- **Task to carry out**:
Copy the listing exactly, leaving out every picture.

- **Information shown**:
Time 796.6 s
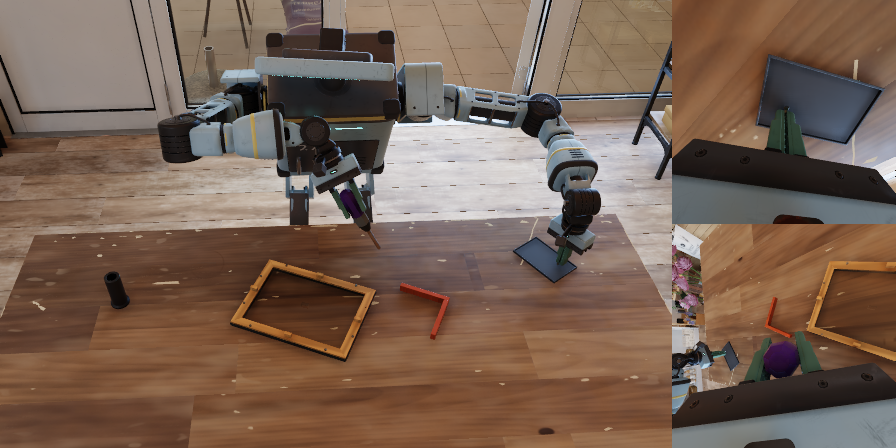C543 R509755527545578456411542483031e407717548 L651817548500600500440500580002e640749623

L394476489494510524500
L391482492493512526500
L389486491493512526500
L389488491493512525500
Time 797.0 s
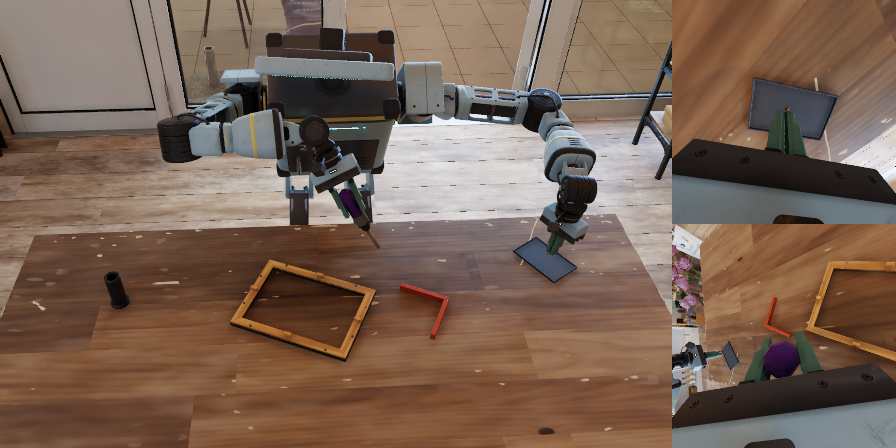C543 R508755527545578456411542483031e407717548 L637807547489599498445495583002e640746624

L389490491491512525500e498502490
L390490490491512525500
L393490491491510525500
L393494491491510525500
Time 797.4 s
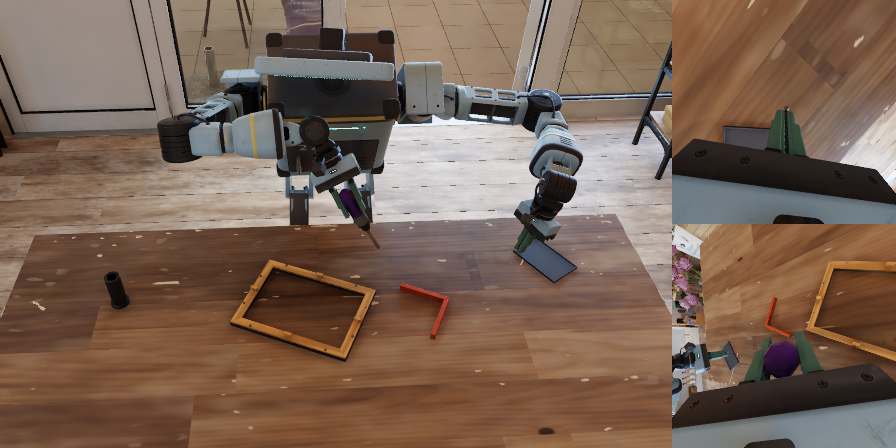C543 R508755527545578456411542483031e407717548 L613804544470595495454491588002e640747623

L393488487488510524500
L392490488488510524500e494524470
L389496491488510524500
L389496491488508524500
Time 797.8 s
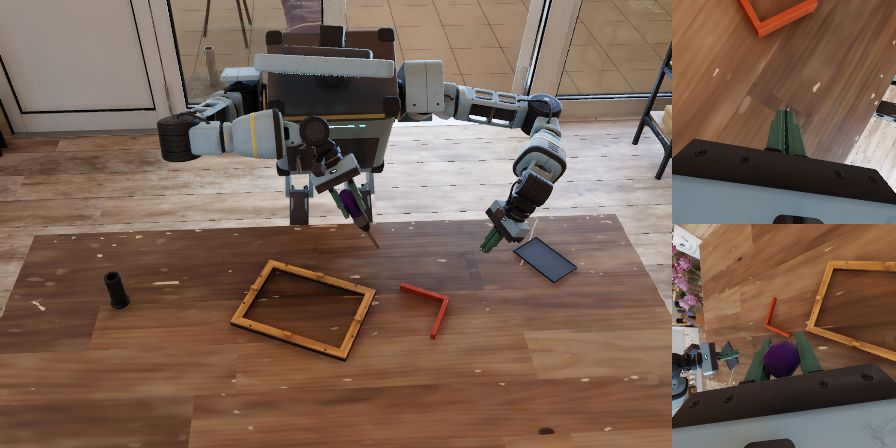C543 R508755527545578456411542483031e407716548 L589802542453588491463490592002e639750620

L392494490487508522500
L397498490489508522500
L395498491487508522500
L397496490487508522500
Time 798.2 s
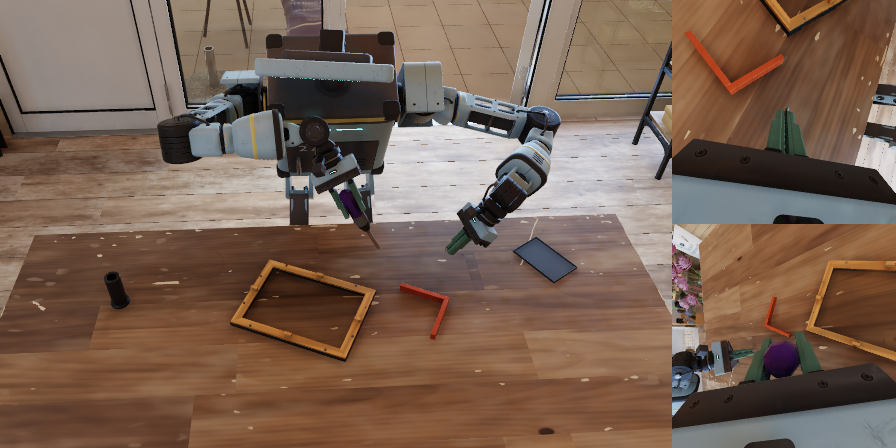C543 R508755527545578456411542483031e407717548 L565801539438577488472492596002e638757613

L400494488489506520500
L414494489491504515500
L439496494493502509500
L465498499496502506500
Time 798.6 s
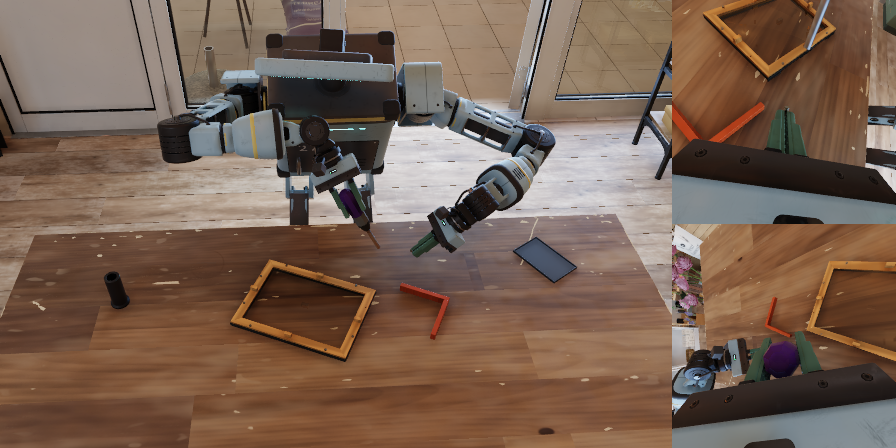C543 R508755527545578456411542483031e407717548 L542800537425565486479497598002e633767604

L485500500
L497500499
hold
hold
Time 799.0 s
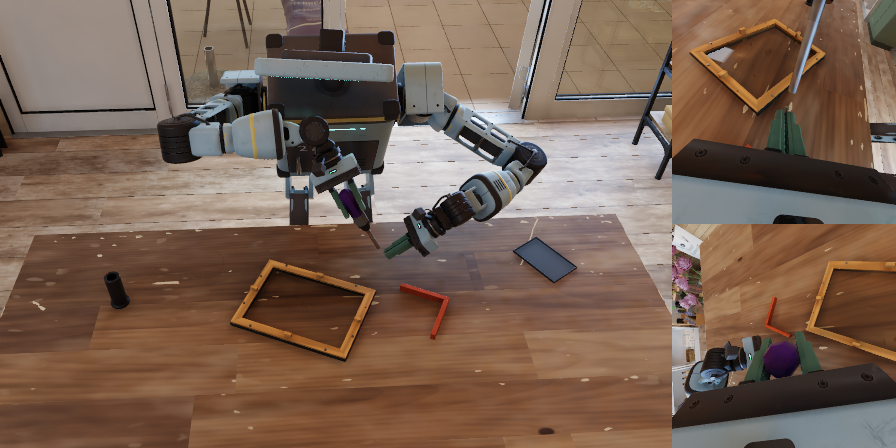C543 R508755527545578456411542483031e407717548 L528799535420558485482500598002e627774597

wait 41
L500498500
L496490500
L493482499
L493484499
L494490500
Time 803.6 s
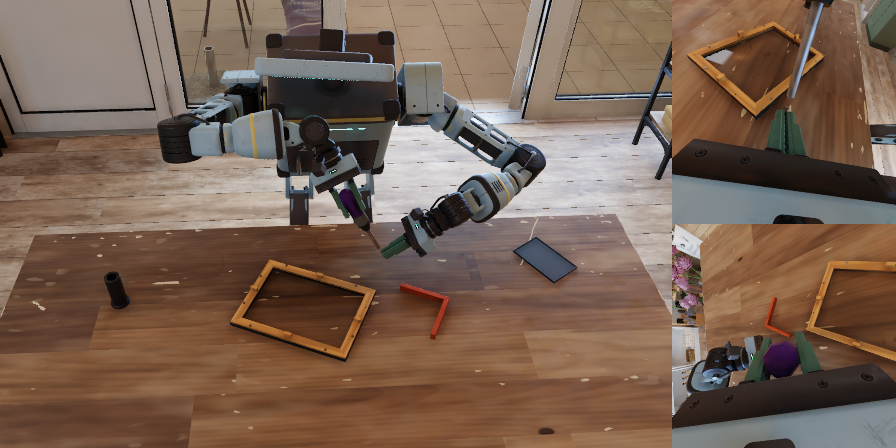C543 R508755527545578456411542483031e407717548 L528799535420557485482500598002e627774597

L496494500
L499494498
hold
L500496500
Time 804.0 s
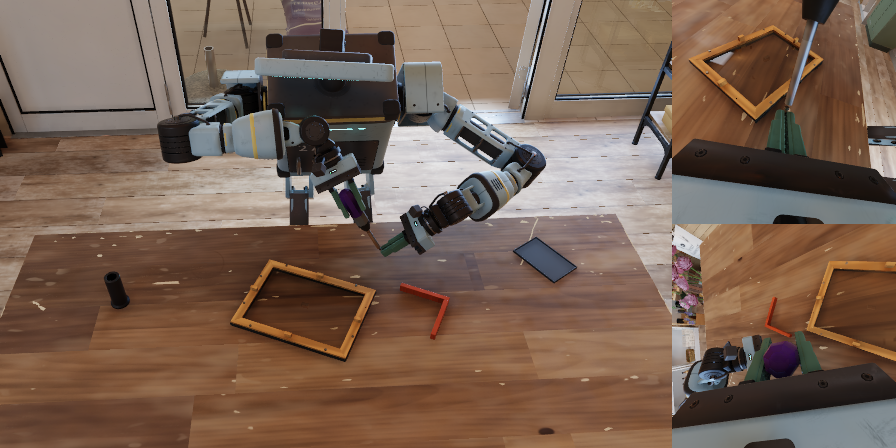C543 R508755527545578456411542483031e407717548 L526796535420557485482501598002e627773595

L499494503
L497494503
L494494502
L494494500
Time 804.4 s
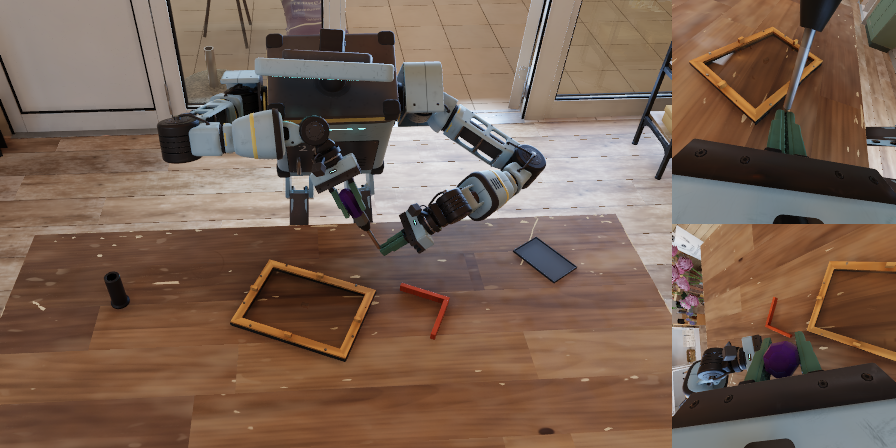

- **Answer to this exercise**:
Time 796.6 s
C543 R509755527545578456411542483031e407717548 L651817548500600500440500580002e640749623

L394476489494510524500
L391482492493512526500
L389486491493512526500
L389488491493512525500
Time 797.0 s
C543 R508755527545578456411542483031e407717548 L637807547489599498445495583002e640746624

L389490491491512525500e498502490
L390490490491512525500
L393490491491510525500
L393494491491510525500
Time 797.4 s
C543 R508755527545578456411542483031e407717548 L613804544470595495454491588002e640747623

L393488487488510524500
L392490488488510524500e494524470
L389496491488510524500
L389496491488508524500
Time 797.8 s
C543 R508755527545578456411542483031e407716548 L589802542453588491463490592002e639750620

L392494490487508522500
L397498490489508522500
L395498491487508522500
L397496490487508522500
Time 798.2 s
C543 R508755527545578456411542483031e407717548 L565801539438577488472492596002e638757613

L400494488489506520500
L414494489491504515500
L439496494493502509500
L465498499496502506500
Time 798.6 s
C543 R508755527545578456411542483031e407717548 L542800537425565486479497598002e633767604

L485500500
L497500499
hold
hold
Time 799.0 s
C543 R508755527545578456411542483031e407717548 L528799535420558485482500598002e627774597

wait 41
L500498500
L496490500
L493482499
L493484499
L494490500
Time 803.6 s
C543 R508755527545578456411542483031e407717548 L528799535420557485482500598002e627774597

L496494500
L499494498
hold
L500496500
Time 804.0 s
C543 R508755527545578456411542483031e407717548 L526796535420557485482501598002e627773595

L499494503
L497494503
L494494502
L494494500
Time 804.4 s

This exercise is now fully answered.